There are people raising questions about ethical problems or misinformation, which is a common issue of many other AI-assisted programs. OpenAI said they will try to respond to these questions through the test period with “red teamers” who can advise on “misinformation, hateful content, and bias”.
The company added that there would be systematic measures to prevent Sora from creating ethically problematic videos, like rejecting certain prompts against their policies, including “extreme violence, sexual content, hateful imagery, celebrity likeness, or the IP of others”. To curb the spread of possible misinformation generated by Sora, OpenAI said it will work on a program that can identify content made by Sora.
Are there other tech companies preparing to launch AI video creators?
The competition among AI-powered video generators became more fierce in mid-2023. Last June, American start-up Runway surprised many with its revolutionary video generator “Gen-2”. The text-to-video system is now available for anyone to use. Several months later, London-based AI video company Stability AI emerged in the AI video creator scene with “Stable Video Diffusion”. The company explained that the tool is strictly for “research” purposes and will not be released for public access.
Backed by their huge resources, tech giants are leading the latest development in AI video production. Meta offered the first look into its video generator Emu Video in September 2023, following its video generation tool Make-A-Video in 2022. Most recently, Google unveiled its AI generative video model Gemini 1.5 in February 2023. The big tech made demo clips and prompts available for viewing via Lumiere but has not disclosed the exact dates for release yet. According to reports, Amazon is also working on a text-to-video program to be released soon.
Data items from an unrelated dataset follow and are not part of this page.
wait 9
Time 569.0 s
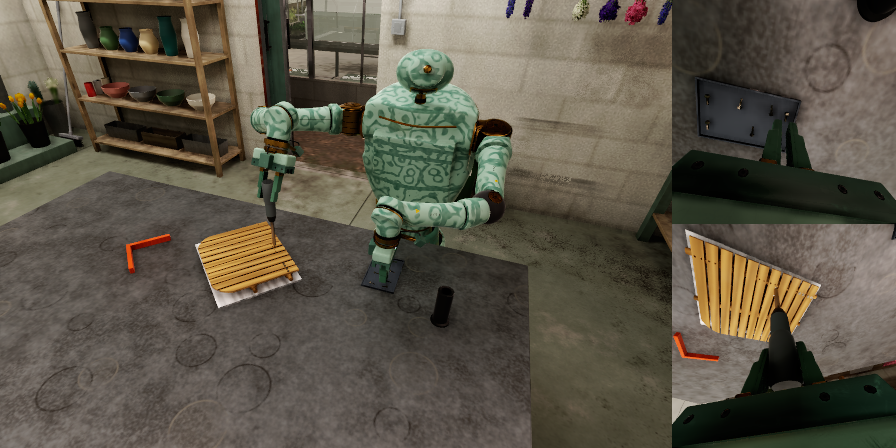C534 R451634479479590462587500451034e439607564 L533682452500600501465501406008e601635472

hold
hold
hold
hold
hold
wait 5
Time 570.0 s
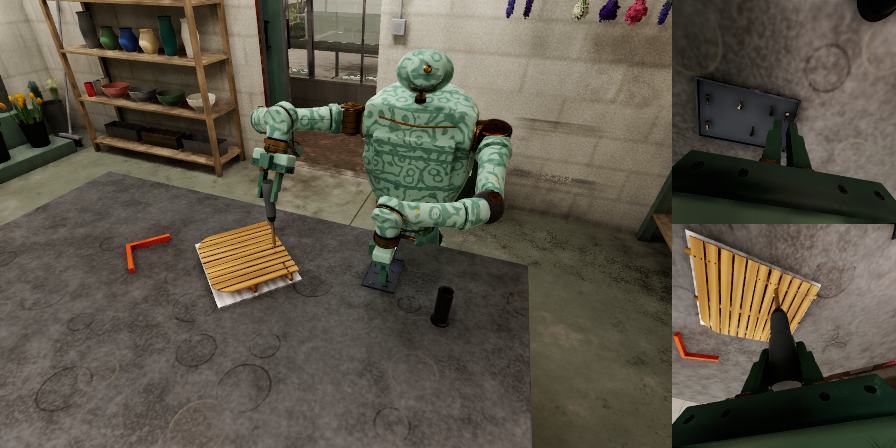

Many say that Sora is an advancement in the text-to-video generator game compared to competitors like Runway, Meta and even Google, especially regarding quality and resolution. Although it requires further viewing after the official launch, how Sora allows users to make videos up to 60 seconds is already a win in the industry, considering that many other programs’ limit is about 3 to 10 seconds.
As big tech firms celebrate the first couple of months of 2024 with their latest developments in AI video generators, watching over their potential in reshaping media-related businesses throughout this year will be interesting.